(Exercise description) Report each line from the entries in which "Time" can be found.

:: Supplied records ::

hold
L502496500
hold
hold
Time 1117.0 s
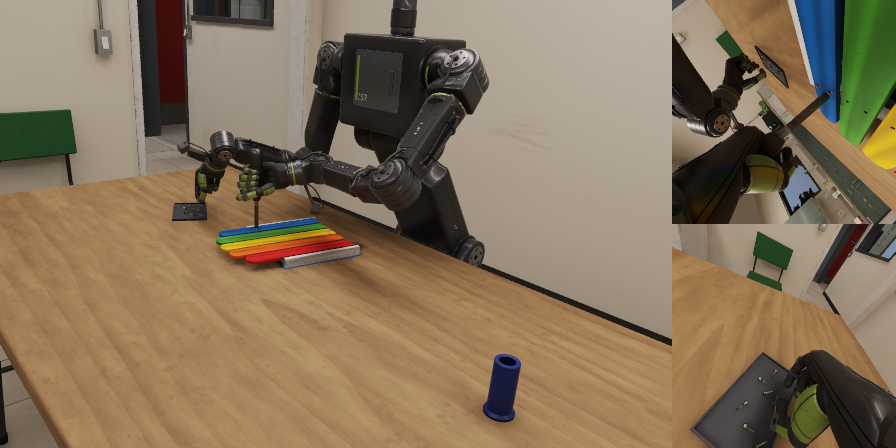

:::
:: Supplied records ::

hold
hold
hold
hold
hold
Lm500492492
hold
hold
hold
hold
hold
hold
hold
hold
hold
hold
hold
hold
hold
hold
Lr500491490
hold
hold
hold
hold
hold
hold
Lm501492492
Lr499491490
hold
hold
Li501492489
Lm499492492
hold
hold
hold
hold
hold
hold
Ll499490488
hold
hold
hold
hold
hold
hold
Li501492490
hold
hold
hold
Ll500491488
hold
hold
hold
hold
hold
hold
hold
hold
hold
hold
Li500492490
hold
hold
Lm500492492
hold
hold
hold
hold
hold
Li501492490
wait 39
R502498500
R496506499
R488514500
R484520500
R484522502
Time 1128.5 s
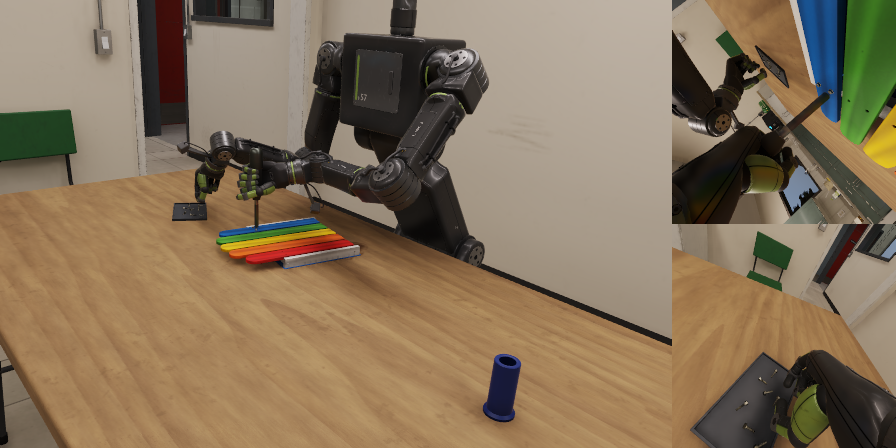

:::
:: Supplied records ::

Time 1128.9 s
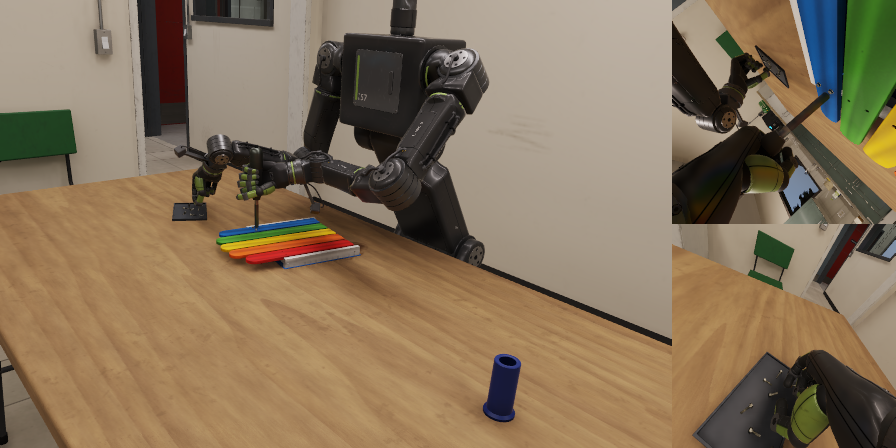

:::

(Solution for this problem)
Time 1117.0 s
Time 1128.5 s
Time 1128.9 s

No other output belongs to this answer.